关键词 > Math3772/5772

Math 3772/5772 Checksheet for Jan 2020 exam

发布时间：2022-01-10

Hello, dear friend, you can consult us at any time if you have any questions, add WeChat: daixieit

Math 3772/5772 Checksheet for Jan 2020 exam

Q1 (b)

(ii) Since α = 0.5 = _β , α + β = 0 and so u1 and u2 are independent. Hence since u1 ~ N(0, 2).

Q2 (c) (i) If u = 0, then the new drug has no eﬀect on blood pressure.

(ii) From the table, the upper 5% critical value is

so the null hypothesis is strongly rejected.

(iii) The SCIs take the form

For a = (1 0)T we get _3 ± 4.40, which includes 0.

For a = (0 1)T we get _3 ± 2.20, which excludes 0.

Hence the new drug seems to reduce diastolic blood pressure but not systolic blood pres- sure.

Q3 (c) (i) By changing the signs of 3 variables, it has been possible to produce a correlation matrix, all of whose elements are positive. All the new variables seem positively associated with the “size” of the car.

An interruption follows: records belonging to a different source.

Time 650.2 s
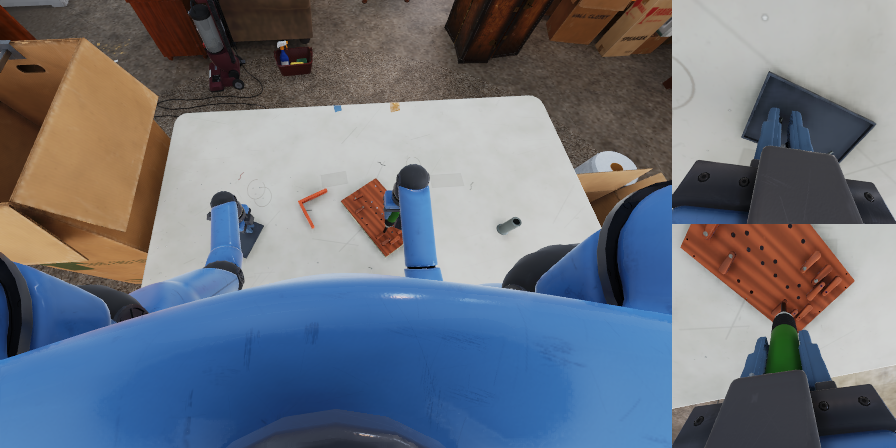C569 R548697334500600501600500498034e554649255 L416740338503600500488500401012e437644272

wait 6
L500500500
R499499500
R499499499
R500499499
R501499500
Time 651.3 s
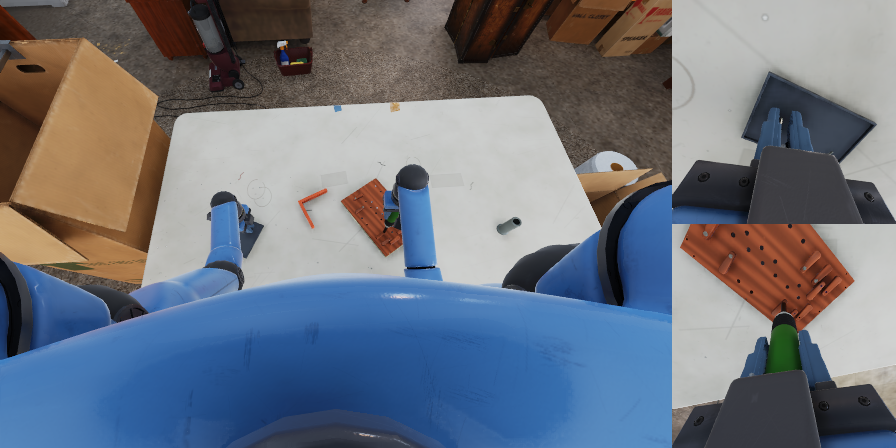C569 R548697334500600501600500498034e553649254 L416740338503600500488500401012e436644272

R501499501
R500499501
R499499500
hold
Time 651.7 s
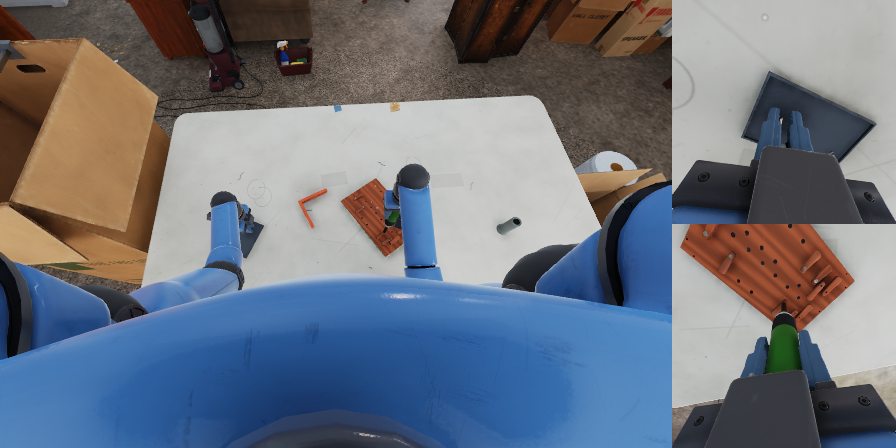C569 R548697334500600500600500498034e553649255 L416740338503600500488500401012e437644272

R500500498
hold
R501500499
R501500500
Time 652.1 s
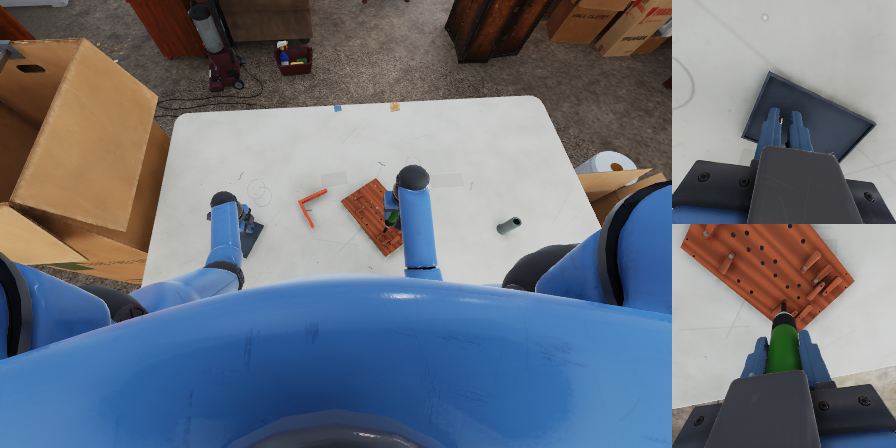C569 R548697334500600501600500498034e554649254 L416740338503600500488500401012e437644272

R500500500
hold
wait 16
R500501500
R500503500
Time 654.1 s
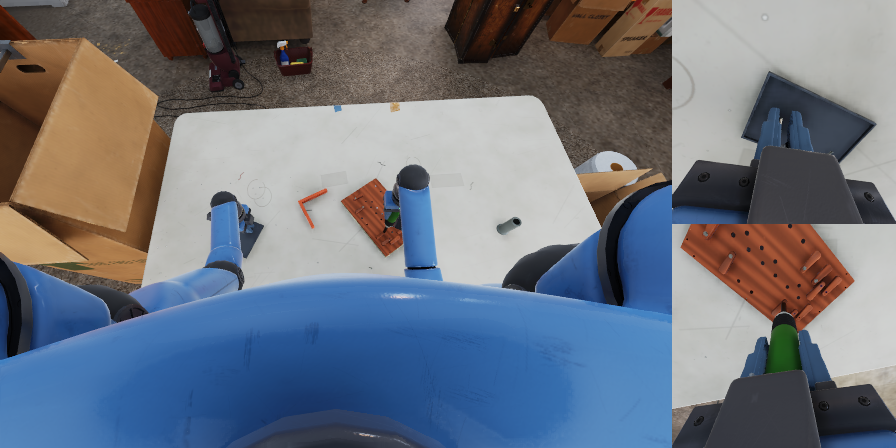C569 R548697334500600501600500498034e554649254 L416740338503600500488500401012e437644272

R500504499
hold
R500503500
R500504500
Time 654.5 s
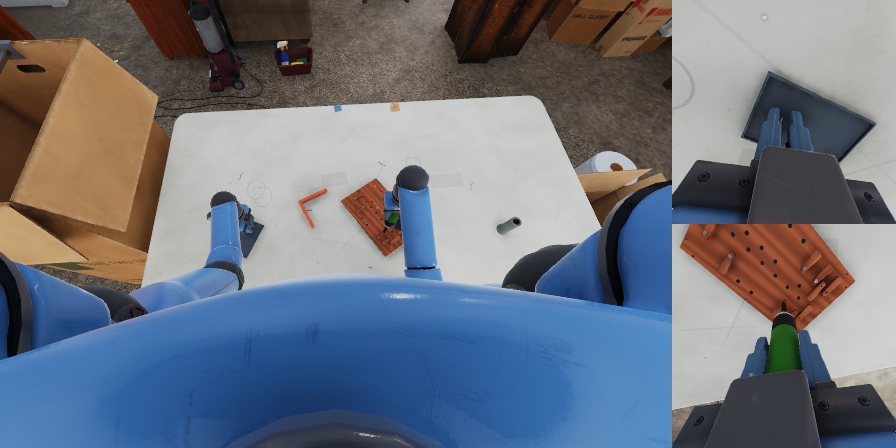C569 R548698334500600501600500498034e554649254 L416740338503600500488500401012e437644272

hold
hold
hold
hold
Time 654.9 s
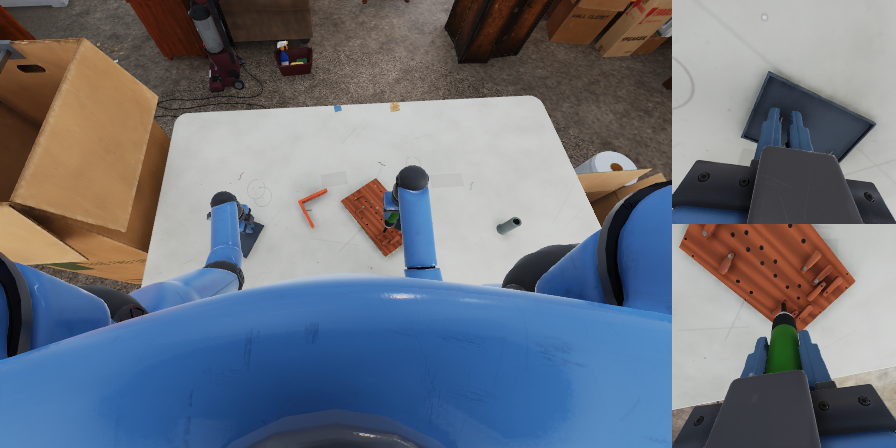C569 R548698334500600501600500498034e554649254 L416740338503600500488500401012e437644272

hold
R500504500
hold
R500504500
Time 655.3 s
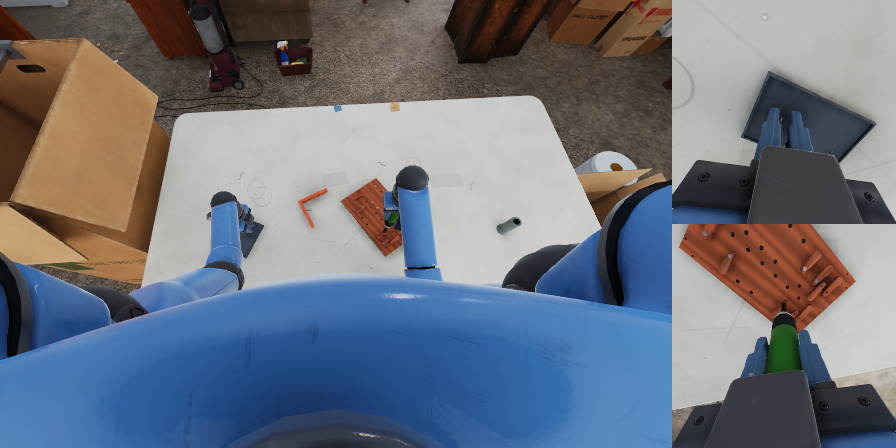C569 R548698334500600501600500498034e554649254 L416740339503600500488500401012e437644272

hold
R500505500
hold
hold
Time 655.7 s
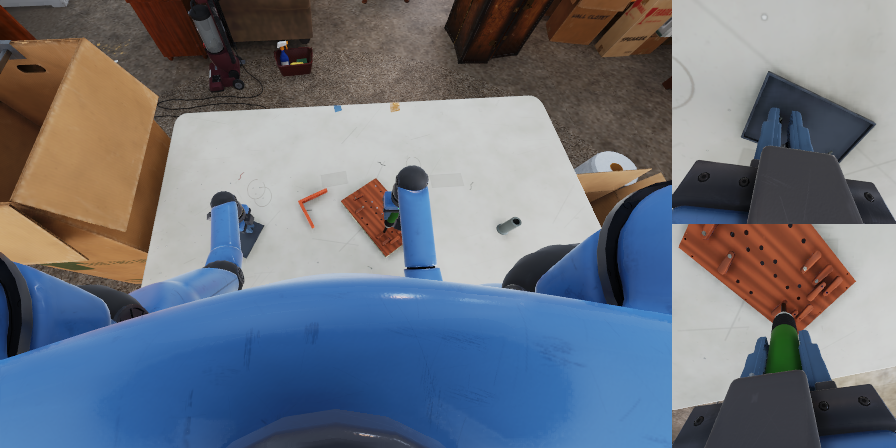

(ii) The ﬁrst eigenvalue accounts for 70% of the total variation and the ﬁrst two for 89%. Two rules of thumb are 50% or 90% suggesting k = 1 or k = 2 PCs are needed to adequately summarize the variability in the data.

PC1 = average of all 6 new variables — seems to be a measure of the “size” of the car PC2 = contrast between new variables 3,6 and new variables 4,5, — perhaps a measure of the “power” of the car.

(iii) [Level 3] The diﬀerent variables are in diﬀerent units, which implies PCA on the covariance matrix has no natural meaning.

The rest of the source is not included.